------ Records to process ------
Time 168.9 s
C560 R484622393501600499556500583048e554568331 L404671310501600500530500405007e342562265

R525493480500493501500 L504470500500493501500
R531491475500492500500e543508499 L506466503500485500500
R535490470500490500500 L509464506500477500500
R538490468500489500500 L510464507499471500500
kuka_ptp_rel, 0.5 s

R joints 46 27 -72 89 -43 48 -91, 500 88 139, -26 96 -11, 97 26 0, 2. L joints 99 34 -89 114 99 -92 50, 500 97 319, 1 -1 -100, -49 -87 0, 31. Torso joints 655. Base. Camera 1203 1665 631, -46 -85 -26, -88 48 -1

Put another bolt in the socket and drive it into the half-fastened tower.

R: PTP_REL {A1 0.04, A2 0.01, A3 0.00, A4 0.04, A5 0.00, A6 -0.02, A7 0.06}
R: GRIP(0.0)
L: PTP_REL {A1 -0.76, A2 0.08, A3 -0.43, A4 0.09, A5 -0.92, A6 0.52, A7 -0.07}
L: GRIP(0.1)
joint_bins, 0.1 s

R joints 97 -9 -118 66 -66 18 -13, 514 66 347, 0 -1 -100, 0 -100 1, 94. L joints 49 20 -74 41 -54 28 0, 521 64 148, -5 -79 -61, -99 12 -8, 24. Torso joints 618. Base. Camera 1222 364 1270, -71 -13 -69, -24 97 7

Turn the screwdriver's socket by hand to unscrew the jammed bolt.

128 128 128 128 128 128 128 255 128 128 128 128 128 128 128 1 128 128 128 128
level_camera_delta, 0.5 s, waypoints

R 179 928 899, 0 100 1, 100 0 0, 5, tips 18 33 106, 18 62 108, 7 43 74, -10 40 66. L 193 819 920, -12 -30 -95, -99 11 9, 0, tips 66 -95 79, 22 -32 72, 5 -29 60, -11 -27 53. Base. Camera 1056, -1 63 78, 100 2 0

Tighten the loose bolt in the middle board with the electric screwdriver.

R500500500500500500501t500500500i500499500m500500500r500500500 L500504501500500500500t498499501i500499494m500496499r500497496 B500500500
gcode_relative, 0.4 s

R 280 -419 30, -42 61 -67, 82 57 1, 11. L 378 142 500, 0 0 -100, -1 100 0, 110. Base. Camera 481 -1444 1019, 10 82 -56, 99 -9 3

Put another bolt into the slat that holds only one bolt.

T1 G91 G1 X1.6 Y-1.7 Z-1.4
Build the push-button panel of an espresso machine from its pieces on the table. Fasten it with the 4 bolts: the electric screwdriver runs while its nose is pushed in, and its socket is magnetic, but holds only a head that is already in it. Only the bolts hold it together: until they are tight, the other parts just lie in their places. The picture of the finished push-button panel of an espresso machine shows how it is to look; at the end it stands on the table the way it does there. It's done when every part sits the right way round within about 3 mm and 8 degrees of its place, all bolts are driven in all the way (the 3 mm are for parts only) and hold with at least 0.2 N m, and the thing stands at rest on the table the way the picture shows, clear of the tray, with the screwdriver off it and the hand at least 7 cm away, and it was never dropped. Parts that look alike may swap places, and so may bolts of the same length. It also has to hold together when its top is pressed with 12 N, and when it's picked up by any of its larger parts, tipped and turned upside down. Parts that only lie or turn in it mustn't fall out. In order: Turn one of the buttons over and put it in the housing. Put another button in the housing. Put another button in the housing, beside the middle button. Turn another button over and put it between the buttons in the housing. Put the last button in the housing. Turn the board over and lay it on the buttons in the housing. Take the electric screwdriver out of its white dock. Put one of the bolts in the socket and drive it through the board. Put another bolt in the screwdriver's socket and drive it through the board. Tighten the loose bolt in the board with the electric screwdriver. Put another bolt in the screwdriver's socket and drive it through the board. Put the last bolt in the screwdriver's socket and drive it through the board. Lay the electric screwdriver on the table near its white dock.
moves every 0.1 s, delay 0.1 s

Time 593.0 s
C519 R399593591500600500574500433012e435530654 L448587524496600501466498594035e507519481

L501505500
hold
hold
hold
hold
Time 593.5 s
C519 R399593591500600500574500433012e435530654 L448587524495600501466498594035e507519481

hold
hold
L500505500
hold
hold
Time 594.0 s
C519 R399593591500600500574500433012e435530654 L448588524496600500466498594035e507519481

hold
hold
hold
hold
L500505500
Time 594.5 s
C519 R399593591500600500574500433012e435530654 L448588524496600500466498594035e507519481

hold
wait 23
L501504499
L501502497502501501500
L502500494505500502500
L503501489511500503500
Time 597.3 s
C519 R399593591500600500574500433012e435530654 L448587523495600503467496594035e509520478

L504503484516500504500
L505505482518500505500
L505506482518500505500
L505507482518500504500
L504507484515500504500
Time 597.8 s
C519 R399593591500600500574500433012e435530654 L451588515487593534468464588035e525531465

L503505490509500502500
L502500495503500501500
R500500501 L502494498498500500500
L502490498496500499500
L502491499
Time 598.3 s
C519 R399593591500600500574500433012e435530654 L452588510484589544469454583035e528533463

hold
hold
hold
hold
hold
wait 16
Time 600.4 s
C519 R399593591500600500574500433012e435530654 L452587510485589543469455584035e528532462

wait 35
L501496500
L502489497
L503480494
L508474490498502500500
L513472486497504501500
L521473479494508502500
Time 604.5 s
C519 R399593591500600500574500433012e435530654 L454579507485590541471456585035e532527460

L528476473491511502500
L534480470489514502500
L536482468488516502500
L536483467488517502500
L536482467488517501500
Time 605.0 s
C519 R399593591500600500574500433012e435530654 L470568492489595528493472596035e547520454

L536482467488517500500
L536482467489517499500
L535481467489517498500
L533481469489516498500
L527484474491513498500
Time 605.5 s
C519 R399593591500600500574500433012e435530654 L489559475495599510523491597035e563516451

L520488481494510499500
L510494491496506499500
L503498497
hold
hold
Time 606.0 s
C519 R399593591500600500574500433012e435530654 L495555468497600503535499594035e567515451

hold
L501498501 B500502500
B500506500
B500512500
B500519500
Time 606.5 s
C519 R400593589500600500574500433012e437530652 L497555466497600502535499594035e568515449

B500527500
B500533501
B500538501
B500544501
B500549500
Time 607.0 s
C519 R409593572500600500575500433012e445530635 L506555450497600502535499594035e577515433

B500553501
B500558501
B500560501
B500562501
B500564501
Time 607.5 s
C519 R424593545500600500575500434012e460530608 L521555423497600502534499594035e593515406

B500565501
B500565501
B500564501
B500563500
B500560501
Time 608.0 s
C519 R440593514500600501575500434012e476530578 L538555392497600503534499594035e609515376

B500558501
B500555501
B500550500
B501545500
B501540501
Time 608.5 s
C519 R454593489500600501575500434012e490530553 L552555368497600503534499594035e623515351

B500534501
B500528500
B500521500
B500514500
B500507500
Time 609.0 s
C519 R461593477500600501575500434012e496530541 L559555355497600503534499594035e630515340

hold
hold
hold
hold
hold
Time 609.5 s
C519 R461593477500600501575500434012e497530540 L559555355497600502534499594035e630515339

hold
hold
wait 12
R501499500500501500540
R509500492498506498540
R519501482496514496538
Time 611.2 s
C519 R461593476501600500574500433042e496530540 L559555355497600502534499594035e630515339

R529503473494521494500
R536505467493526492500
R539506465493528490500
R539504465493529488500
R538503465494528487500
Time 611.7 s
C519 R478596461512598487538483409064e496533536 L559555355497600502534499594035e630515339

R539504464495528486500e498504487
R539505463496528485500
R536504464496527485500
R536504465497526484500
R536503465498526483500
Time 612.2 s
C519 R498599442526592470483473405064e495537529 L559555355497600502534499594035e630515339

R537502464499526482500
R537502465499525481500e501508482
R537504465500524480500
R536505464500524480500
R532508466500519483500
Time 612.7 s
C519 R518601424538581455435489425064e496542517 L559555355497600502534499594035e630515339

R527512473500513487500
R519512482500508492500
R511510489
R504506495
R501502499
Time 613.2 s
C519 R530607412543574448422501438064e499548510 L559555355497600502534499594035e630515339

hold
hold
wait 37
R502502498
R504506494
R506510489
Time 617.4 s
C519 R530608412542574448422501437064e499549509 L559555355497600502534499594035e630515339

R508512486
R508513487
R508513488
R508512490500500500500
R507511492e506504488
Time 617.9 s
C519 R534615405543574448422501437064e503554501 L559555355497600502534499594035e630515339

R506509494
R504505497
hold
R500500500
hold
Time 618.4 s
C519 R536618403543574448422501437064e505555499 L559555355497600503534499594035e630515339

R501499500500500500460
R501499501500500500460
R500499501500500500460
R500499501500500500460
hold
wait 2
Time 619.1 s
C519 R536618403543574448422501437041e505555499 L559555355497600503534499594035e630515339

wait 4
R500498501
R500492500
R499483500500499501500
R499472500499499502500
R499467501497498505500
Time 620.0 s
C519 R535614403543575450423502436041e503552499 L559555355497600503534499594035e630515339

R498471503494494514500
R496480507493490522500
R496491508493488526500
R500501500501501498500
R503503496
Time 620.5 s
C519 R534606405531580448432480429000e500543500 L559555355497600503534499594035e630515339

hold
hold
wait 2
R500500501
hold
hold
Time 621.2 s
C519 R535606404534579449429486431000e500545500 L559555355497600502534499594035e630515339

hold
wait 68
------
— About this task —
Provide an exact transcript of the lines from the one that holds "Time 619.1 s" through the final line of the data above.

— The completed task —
Time 619.1 s
C519 R536618403543574448422501437041e505555499 L559555355497600503534499594035e630515339

wait 4
R500498501
R500492500
R499483500500499501500
R499472500499499502500
R499467501497498505500
Time 620.0 s
C519 R535614403543575450423502436041e503552499 L559555355497600503534499594035e630515339

R498471503494494514500
R496480507493490522500
R496491508493488526500
R500501500501501498500
R503503496
Time 620.5 s
C519 R534606405531580448432480429000e500543500 L559555355497600503534499594035e630515339

hold
hold
wait 2
R500500501
hold
hold
Time 621.2 s
C519 R535606404534579449429486431000e500545500 L559555355497600502534499594035e630515339

hold
wait 68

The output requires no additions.